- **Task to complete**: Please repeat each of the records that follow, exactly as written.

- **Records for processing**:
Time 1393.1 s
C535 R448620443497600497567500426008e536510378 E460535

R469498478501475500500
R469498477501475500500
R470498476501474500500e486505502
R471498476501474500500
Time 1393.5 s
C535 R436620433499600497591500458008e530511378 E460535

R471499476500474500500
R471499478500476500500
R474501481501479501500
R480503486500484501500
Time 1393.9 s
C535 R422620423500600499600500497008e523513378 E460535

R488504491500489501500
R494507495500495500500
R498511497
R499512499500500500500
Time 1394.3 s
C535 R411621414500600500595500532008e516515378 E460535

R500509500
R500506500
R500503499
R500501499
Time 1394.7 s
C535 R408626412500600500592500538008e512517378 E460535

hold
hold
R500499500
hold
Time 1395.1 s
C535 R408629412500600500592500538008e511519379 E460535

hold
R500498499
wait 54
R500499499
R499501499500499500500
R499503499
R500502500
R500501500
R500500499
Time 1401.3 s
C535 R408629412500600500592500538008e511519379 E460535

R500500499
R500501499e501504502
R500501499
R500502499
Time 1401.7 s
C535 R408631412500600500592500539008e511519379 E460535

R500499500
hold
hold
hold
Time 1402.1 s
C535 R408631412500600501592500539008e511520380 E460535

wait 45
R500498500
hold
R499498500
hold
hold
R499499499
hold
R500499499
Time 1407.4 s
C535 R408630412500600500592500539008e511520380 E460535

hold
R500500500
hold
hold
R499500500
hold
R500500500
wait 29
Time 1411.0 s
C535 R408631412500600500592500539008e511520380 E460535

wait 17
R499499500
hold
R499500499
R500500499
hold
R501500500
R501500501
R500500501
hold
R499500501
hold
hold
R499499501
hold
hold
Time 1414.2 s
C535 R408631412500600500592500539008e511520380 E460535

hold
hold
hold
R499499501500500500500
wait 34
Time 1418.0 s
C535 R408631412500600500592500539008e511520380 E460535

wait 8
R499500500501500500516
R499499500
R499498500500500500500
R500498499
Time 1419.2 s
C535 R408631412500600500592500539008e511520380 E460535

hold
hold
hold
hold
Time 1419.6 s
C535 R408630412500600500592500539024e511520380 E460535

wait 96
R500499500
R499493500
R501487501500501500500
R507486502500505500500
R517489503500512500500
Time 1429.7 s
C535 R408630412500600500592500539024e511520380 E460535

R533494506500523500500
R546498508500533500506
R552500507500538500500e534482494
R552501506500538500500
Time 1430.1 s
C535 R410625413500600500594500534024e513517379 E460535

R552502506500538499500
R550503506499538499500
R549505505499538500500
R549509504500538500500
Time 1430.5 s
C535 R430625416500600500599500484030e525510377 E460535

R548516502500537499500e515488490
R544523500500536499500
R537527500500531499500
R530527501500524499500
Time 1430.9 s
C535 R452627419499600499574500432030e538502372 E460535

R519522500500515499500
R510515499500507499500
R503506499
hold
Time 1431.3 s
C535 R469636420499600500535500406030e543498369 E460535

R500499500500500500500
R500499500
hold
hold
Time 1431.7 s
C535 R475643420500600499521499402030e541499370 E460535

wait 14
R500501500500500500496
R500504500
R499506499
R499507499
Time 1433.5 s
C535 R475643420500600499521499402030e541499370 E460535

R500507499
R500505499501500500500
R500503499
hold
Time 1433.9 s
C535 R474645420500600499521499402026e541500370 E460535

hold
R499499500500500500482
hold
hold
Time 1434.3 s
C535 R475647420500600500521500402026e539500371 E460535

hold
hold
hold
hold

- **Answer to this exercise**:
Time 1393.1 s
C535 R448620443497600497567500426008e536510378 E460535

R469498478501475500500
R469498477501475500500
R470498476501474500500e486505502
R471498476501474500500
Time 1393.5 s
C535 R436620433499600497591500458008e530511378 E460535

R471499476500474500500
R471499478500476500500
R474501481501479501500
R480503486500484501500
Time 1393.9 s
C535 R422620423500600499600500497008e523513378 E460535

R488504491500489501500
R494507495500495500500
R498511497
R499512499500500500500
Time 1394.3 s
C535 R411621414500600500595500532008e516515378 E460535

R500509500
R500506500
R500503499
R500501499
Time 1394.7 s
C535 R408626412500600500592500538008e512517378 E460535

hold
hold
R500499500
hold
Time 1395.1 s
C535 R408629412500600500592500538008e511519379 E460535

hold
R500498499
wait 54
R500499499
R499501499500499500500
R499503499
R500502500
R500501500
R500500499
Time 1401.3 s
C535 R408629412500600500592500538008e511519379 E460535

R500500499
R500501499e501504502
R500501499
R500502499
Time 1401.7 s
C535 R408631412500600500592500539008e511519379 E460535

R500499500
hold
hold
hold
Time 1402.1 s
C535 R408631412500600501592500539008e511520380 E460535

wait 45
R500498500
hold
R499498500
hold
hold
R499499499
hold
R500499499
Time 1407.4 s
C535 R408630412500600500592500539008e511520380 E460535

hold
R500500500
hold
hold
R499500500
hold
R500500500
wait 29
Time 1411.0 s
C535 R408631412500600500592500539008e511520380 E460535

wait 17
R499499500
hold
R499500499
R500500499
hold
R501500500
R501500501
R500500501
hold
R499500501
hold
hold
R499499501
hold
hold
Time 1414.2 s
C535 R408631412500600500592500539008e511520380 E460535

hold
hold
hold
R499499501500500500500
wait 34
Time 1418.0 s
C535 R408631412500600500592500539008e511520380 E460535

wait 8
R499500500501500500516
R499499500
R499498500500500500500
R500498499
Time 1419.2 s
C535 R408631412500600500592500539008e511520380 E460535

hold
hold
hold
hold
Time 1419.6 s
C535 R408630412500600500592500539024e511520380 E460535

wait 96
R500499500
R499493500
R501487501500501500500
R507486502500505500500
R517489503500512500500
Time 1429.7 s
C535 R408630412500600500592500539024e511520380 E460535

R533494506500523500500
R546498508500533500506
R552500507500538500500e534482494
R552501506500538500500
Time 1430.1 s
C535 R410625413500600500594500534024e513517379 E460535

R552502506500538499500
R550503506499538499500
R549505505499538500500
R549509504500538500500
Time 1430.5 s
C535 R430625416500600500599500484030e525510377 E460535

R548516502500537499500e515488490
R544523500500536499500
R537527500500531499500
R530527501500524499500
Time 1430.9 s
C535 R452627419499600499574500432030e538502372 E460535

R519522500500515499500
R510515499500507499500
R503506499
hold
Time 1431.3 s
C535 R469636420499600500535500406030e543498369 E460535

R500499500500500500500
R500499500
hold
hold
Time 1431.7 s
C535 R475643420500600499521499402030e541499370 E460535

wait 14
R500501500500500500496
R500504500
R499506499
R499507499
Time 1433.5 s
C535 R475643420500600499521499402030e541499370 E460535

R500507499
R500505499501500500500
R500503499
hold
Time 1433.9 s
C535 R474645420500600499521499402026e541500370 E460535

hold
R499499500500500500482
hold
hold
Time 1434.3 s
C535 R475647420500600500521500402026e539500371 E460535

hold
hold
hold
hold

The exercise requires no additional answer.